Black & White Cupcakes
Chocolate cupcakes with a cheesecake center that's studded with chocolate mini chips.
This recipe contains , cream cheese, sugar, salt, eggs, sour cream, chocolate chips, , flour (all-purpose), sugar, cocoa powder, baking soda, salt, water, sour cream, butter (unsalted), vanilla extract
- cheesecake filling:
- 8 oz. cream cheese, softened
- 1/4 cup(s) sugar
- 1/8 tsp. salt
- 1 egg white
- 1 tbsp. sour cream
- 2 tbsp. chocolate mini chips
- cake batter:
- 3/4 oz. all-purpose flour
- 1/2 cup(s) plus 2 T. sugar
- 1/4 cup(s) cocoa powder
- 3/4 tsp. baking soda
- 1/4 tsp. salt
- 1/2 cup(s) plus 2 T. water
- 1/3 cup(s) sour cream
- 4 tbsp. (half a stick) unsalted butter, melted and cooled
- 1/2 tsp. vanilla extract
- 1. Adjust the oven rack to the lower-middle position and preheat oven to 400 degrees f.

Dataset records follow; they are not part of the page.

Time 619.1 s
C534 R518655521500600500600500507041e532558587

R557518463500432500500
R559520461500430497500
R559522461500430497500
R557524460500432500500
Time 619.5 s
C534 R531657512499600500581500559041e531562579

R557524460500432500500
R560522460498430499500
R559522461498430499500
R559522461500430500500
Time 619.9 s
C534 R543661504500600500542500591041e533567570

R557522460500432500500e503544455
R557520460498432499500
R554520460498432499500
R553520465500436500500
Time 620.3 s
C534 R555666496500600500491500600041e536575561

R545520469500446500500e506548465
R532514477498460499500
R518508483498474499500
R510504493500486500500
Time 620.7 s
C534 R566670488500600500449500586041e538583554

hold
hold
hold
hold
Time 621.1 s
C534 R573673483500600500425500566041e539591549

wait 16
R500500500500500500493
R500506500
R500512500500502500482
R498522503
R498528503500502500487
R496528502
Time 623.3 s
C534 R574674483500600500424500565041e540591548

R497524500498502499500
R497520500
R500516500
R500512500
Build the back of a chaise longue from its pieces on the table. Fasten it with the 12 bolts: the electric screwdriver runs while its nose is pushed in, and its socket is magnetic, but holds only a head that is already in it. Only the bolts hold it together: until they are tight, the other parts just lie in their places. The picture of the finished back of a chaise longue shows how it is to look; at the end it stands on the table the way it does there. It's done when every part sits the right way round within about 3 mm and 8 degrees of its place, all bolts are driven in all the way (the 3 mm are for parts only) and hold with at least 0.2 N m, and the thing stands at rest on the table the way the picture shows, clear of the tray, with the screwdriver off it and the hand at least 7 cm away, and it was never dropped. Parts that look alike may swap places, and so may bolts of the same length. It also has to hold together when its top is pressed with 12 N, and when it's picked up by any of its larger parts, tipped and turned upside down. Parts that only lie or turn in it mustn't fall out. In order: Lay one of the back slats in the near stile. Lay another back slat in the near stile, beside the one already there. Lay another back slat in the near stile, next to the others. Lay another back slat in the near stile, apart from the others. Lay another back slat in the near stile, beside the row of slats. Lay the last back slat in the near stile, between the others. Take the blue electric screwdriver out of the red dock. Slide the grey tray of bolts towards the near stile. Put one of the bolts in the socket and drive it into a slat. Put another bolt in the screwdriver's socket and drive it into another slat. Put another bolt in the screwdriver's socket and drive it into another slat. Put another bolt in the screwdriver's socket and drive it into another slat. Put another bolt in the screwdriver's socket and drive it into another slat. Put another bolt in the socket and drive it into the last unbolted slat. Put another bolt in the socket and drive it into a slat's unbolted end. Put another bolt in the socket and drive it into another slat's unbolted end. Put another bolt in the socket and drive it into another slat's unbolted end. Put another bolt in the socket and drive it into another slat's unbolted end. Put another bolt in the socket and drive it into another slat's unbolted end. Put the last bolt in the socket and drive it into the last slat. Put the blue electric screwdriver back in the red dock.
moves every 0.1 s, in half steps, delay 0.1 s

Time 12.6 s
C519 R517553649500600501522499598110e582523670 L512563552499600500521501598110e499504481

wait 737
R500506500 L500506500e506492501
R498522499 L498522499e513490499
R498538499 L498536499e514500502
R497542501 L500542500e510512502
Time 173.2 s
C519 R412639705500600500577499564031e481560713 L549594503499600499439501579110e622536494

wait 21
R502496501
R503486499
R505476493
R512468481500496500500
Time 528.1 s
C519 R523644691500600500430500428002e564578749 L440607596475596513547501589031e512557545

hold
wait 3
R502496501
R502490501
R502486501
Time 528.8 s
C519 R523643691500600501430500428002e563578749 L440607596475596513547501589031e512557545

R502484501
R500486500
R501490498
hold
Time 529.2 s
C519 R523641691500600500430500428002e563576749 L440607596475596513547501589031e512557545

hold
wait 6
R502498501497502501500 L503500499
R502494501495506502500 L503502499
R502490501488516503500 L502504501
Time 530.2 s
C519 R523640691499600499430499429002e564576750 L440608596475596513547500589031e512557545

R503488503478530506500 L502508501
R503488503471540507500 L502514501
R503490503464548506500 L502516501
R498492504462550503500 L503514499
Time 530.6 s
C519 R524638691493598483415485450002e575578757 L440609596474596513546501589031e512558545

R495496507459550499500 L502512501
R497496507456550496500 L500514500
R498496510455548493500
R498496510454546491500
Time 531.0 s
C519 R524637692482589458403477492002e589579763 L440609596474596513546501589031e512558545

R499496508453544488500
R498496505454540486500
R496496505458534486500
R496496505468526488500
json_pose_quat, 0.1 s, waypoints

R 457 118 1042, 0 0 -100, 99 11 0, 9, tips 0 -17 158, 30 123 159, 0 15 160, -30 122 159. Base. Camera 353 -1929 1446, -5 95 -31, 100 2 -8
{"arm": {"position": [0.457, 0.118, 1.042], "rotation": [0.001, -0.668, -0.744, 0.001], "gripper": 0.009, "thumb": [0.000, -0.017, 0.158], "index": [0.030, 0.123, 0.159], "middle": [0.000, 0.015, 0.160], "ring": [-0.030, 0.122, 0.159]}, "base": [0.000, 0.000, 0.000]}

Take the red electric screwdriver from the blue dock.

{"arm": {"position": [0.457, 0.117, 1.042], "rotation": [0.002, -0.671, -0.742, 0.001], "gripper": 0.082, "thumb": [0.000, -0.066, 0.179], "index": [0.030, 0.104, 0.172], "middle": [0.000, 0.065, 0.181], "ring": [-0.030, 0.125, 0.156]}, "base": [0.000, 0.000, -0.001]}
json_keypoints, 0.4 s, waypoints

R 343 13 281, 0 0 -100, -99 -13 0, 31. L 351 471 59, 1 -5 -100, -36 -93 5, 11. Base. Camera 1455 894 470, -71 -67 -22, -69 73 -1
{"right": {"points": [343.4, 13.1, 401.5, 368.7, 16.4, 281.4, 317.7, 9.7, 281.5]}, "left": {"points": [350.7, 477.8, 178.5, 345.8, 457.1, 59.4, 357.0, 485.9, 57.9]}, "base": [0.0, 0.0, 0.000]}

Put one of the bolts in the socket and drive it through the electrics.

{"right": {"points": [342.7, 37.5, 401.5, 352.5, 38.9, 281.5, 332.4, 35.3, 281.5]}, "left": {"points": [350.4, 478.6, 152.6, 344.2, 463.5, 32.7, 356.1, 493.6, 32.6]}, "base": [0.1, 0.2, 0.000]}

- 2. Line a standard muffin tin with cupcake liners, set aside.
- 3. In a medium bowl add the cream cheese, 1/4 cup of sugar and 1/8 teaspoon of salt.
- 4. Using an electric mixer, beat until combined.
- 5. Add the egg white and 1 Tablespoon of sour cream, beat until combined and creamy.
- 6. Stir in the chocolate chips.
- 7. Set aside while preparing the cupcake batter.
- 8. In a large bowl combine flour, 1/2 cup, plus 2 Tablespoons of sugar, cocoa powder, baking soda and 1/4 teaspoon salt.
- 9. Whisk until combined.
- 10. Make a well in the center of the mixture, add the water, 1/3 c. sour cream, melted butter and vanilla.
- 11. Whisk until just combined.
- 12. Divide the batter evenly between the muffin cups.
- 13. Add a heaping tablespoon of the cheesecake batter right on top of the cake batter.
- 14. Bake until the tops of the cupcakes just begin to crack, about 18-20 minutes.
- 15. Let the cupcakes cool in the tin for 10 minutes before removing them to a wire rack to cool completely.